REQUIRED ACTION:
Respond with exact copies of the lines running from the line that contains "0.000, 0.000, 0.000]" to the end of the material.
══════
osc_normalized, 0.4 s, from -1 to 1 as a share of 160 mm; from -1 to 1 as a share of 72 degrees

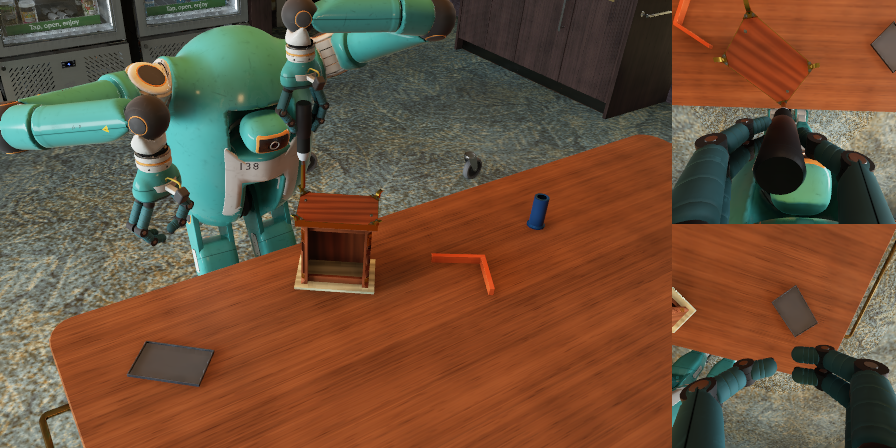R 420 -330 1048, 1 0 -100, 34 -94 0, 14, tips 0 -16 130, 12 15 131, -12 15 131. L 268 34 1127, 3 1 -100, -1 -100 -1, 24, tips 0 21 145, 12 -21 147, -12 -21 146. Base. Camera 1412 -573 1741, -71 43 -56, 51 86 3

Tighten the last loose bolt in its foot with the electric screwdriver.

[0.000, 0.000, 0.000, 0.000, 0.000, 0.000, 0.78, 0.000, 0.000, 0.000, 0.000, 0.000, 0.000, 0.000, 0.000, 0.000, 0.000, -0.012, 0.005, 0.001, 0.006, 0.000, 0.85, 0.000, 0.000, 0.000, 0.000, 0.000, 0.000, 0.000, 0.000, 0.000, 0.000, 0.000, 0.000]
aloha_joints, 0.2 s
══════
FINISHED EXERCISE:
[0.000, 0.000, 0.000, 0.000, 0.000, 0.000, 0.78, 0.000, 0.000, 0.000, 0.000, 0.000, 0.000, 0.000, 0.000, 0.000, 0.000, -0.012, 0.005, 0.001, 0.006, 0.000, 0.85, 0.000, 0.000, 0.000, 0.000, 0.000, 0.000, 0.000, 0.000, 0.000, 0.000, 0.000, 0.000]
aloha_joints, 0.2 s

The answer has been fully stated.